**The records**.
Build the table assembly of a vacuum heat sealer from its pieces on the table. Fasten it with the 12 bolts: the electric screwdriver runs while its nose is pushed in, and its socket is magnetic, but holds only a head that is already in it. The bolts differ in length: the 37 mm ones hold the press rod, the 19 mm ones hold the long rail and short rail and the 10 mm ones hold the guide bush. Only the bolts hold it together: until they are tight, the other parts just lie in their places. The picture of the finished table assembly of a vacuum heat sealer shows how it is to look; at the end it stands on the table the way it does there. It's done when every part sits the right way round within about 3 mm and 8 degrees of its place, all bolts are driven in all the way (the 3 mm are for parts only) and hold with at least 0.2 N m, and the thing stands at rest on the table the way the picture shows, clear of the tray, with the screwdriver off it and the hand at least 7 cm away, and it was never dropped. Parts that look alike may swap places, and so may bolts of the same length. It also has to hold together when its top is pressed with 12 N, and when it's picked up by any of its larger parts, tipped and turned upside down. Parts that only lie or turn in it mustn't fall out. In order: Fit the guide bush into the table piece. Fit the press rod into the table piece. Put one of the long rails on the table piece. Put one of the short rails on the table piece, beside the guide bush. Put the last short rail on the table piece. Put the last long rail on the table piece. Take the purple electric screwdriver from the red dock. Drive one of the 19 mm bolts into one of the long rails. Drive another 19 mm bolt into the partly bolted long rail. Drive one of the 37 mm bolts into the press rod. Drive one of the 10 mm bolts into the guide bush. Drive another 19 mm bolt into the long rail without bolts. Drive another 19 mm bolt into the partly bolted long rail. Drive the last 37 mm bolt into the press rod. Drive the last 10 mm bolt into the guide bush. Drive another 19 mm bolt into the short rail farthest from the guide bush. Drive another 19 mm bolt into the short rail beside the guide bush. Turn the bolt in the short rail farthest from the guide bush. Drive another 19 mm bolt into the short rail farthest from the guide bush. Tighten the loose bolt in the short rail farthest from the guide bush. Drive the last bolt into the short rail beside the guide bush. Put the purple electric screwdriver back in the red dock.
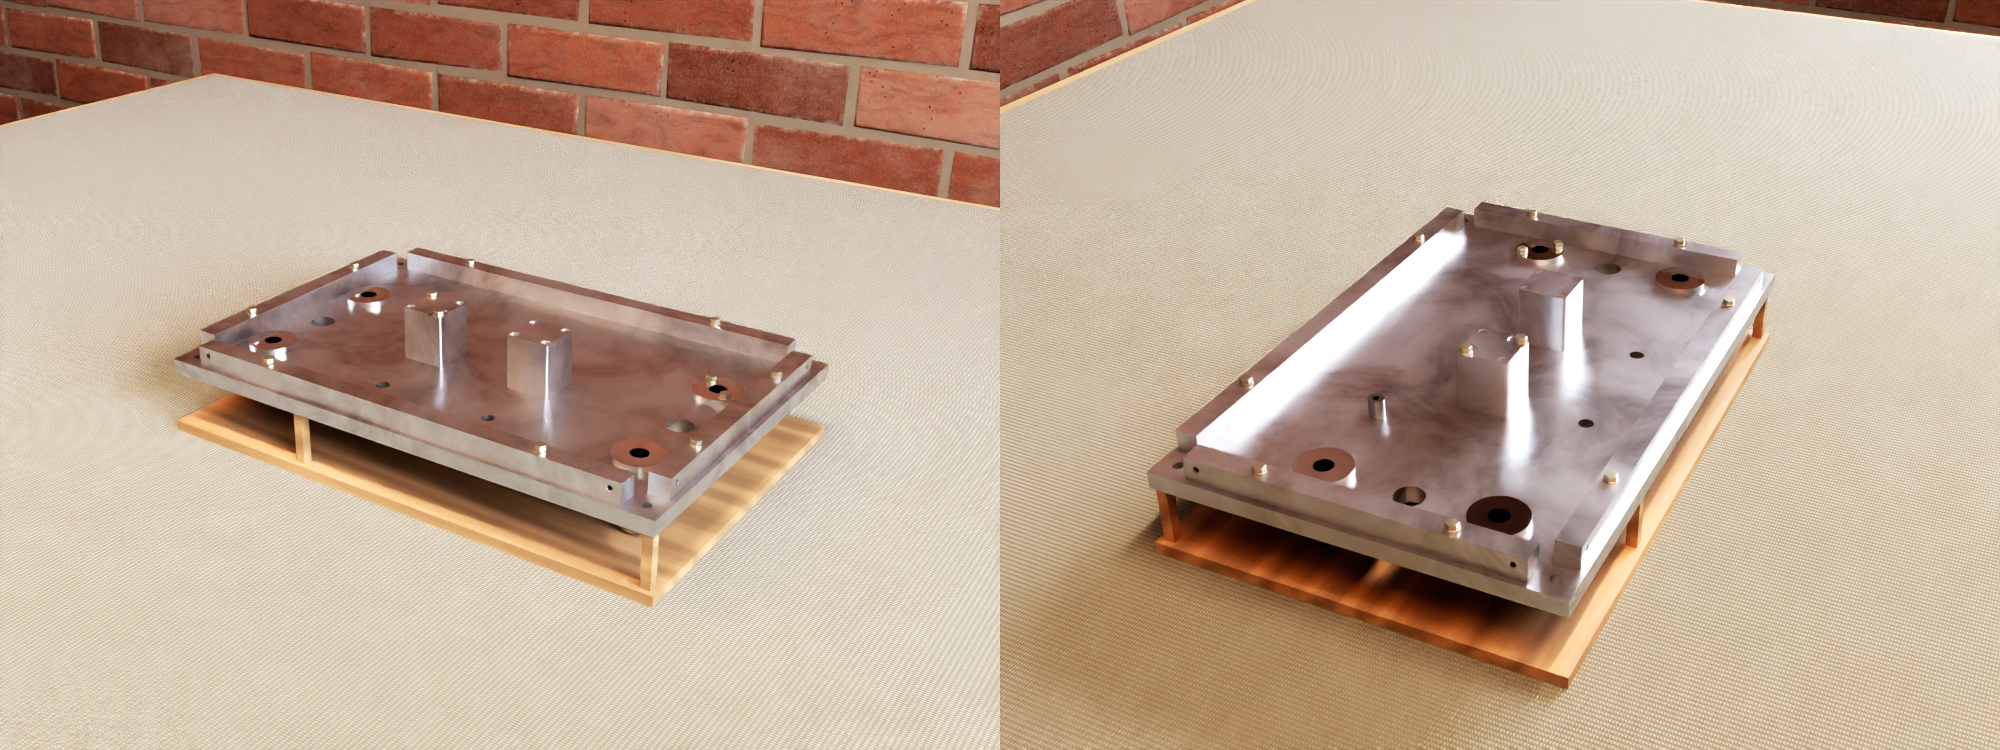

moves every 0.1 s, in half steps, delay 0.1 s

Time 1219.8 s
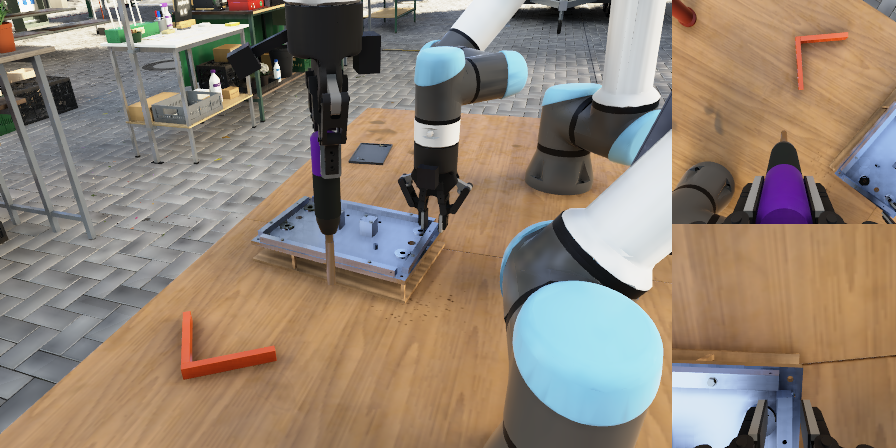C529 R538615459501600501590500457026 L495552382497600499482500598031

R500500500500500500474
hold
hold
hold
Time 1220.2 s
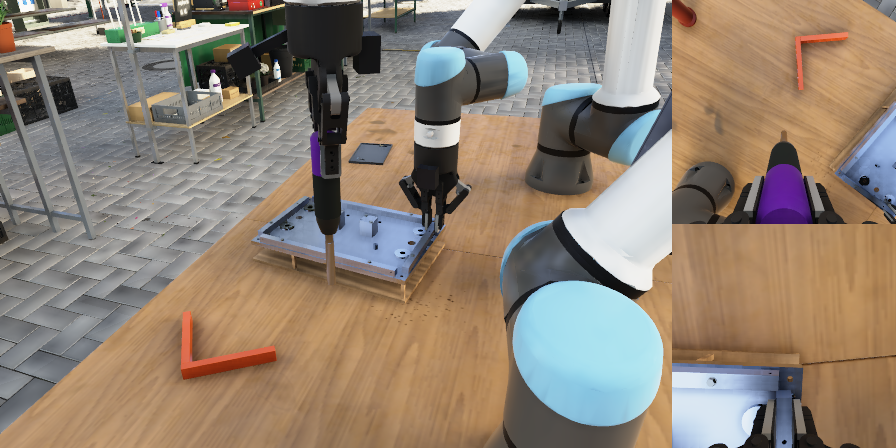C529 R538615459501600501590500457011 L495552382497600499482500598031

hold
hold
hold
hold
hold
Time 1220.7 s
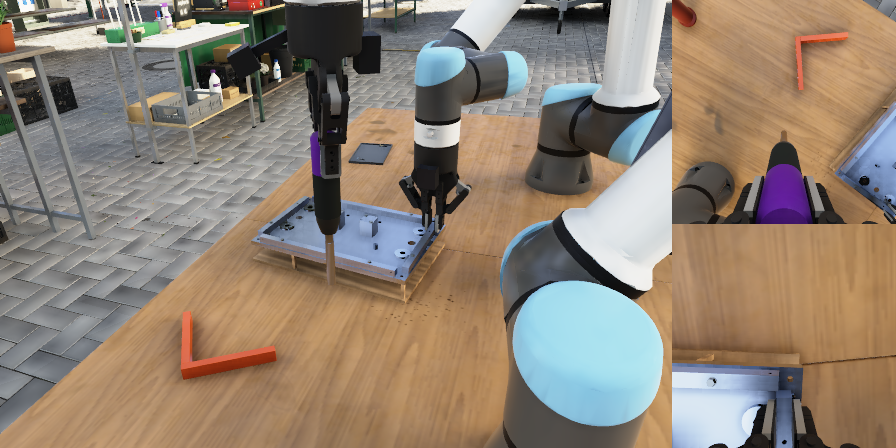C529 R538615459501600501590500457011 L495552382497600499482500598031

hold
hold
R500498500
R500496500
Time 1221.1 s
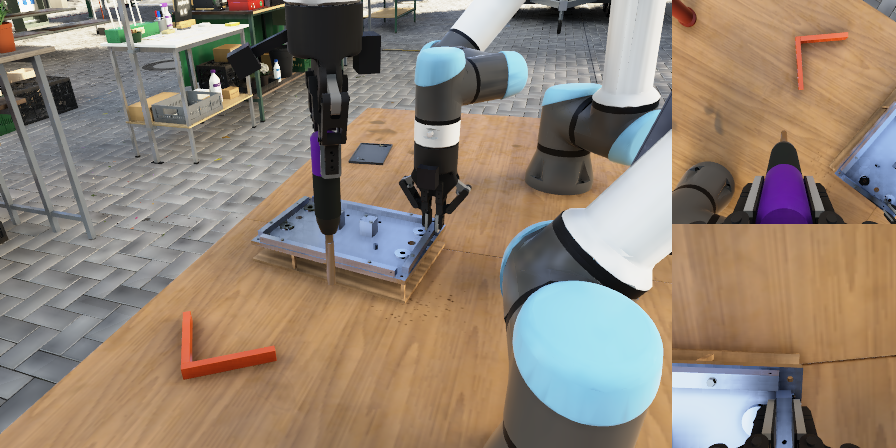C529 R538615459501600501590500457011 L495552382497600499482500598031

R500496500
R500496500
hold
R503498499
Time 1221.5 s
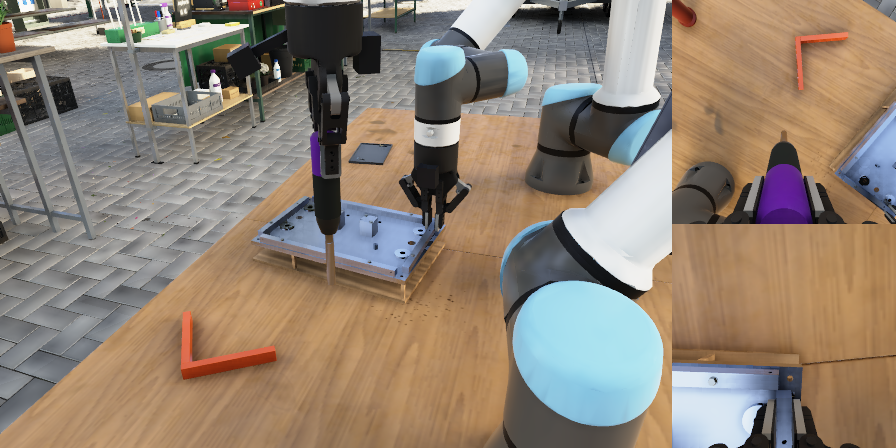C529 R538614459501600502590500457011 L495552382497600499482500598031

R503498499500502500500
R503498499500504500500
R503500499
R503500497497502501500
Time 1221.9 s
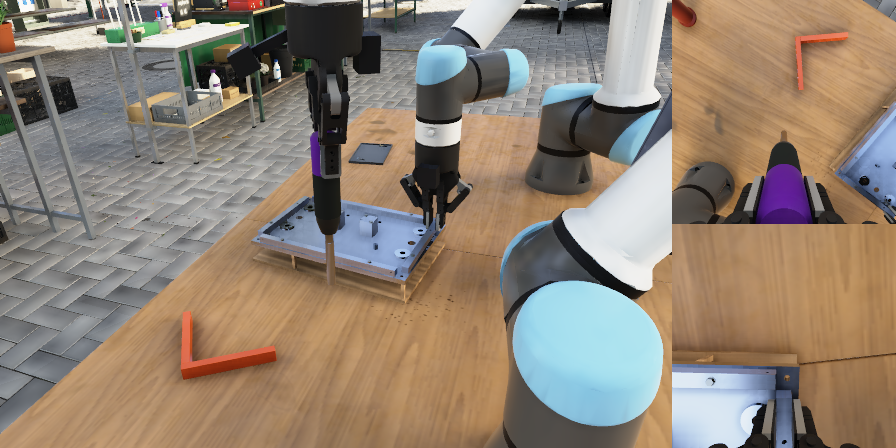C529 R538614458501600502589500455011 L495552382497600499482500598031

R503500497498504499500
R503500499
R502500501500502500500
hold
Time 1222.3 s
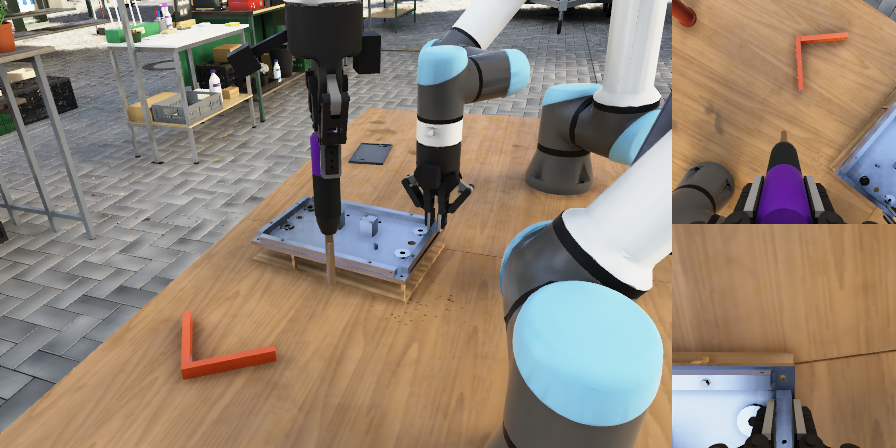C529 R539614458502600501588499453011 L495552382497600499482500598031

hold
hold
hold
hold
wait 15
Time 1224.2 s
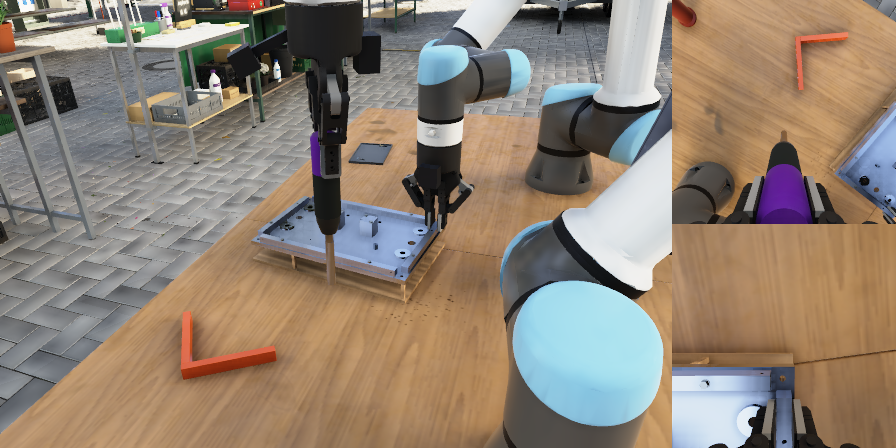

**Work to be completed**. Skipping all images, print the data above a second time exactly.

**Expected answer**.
Build the table assembly of a vacuum heat sealer from its pieces on the table. Fasten it with the 12 bolts: the electric screwdriver runs while its nose is pushed in, and its socket is magnetic, but holds only a head that is already in it. The bolts differ in length: the 37 mm ones hold the press rod, the 19 mm ones hold the long rail and short rail and the 10 mm ones hold the guide bush. Only the bolts hold it together: until they are tight, the other parts just lie in their places. The picture of the finished table assembly of a vacuum heat sealer shows how it is to look; at the end it stands on the table the way it does there. It's done when every part sits the right way round within about 3 mm and 8 degrees of its place, all bolts are driven in all the way (the 3 mm are for parts only) and hold with at least 0.2 N m, and the thing stands at rest on the table the way the picture shows, clear of the tray, with the screwdriver off it and the hand at least 7 cm away, and it was never dropped. Parts that look alike may swap places, and so may bolts of the same length. It also has to hold together when its top is pressed with 12 N, and when it's picked up by any of its larger parts, tipped and turned upside down. Parts that only lie or turn in it mustn't fall out. In order: Fit the guide bush into the table piece. Fit the press rod into the table piece. Put one of the long rails on the table piece. Put one of the short rails on the table piece, beside the guide bush. Put the last short rail on the table piece. Put the last long rail on the table piece. Take the purple electric screwdriver from the red dock. Drive one of the 19 mm bolts into one of the long rails. Drive another 19 mm bolt into the partly bolted long rail. Drive one of the 37 mm bolts into the press rod. Drive one of the 10 mm bolts into the guide bush. Drive another 19 mm bolt into the long rail without bolts. Drive another 19 mm bolt into the partly bolted long rail. Drive the last 37 mm bolt into the press rod. Drive the last 10 mm bolt into the guide bush. Drive another 19 mm bolt into the short rail farthest from the guide bush. Drive another 19 mm bolt into the short rail beside the guide bush. Turn the bolt in the short rail farthest from the guide bush. Drive another 19 mm bolt into the short rail farthest from the guide bush. Tighten the loose bolt in the short rail farthest from the guide bush. Drive the last bolt into the short rail beside the guide bush. Put the purple electric screwdriver back in the red dock.

moves every 0.1 s, in half steps, delay 0.1 s

Time 1219.8 s
C529 R538615459501600501590500457026 L495552382497600499482500598031

R500500500500500500474
hold
hold
hold
Time 1220.2 s
C529 R538615459501600501590500457011 L495552382497600499482500598031

hold
hold
hold
hold
hold
Time 1220.7 s
C529 R538615459501600501590500457011 L495552382497600499482500598031

hold
hold
R500498500
R500496500
Time 1221.1 s
C529 R538615459501600501590500457011 L495552382497600499482500598031

R500496500
R500496500
hold
R503498499
Time 1221.5 s
C529 R538614459501600502590500457011 L495552382497600499482500598031

R503498499500502500500
R503498499500504500500
R503500499
R503500497497502501500
Time 1221.9 s
C529 R538614458501600502589500455011 L495552382497600499482500598031

R503500497498504499500
R503500499
R502500501500502500500
hold
Time 1222.3 s
C529 R539614458502600501588499453011 L495552382497600499482500598031

hold
hold
hold
hold
wait 15
Time 1224.2 s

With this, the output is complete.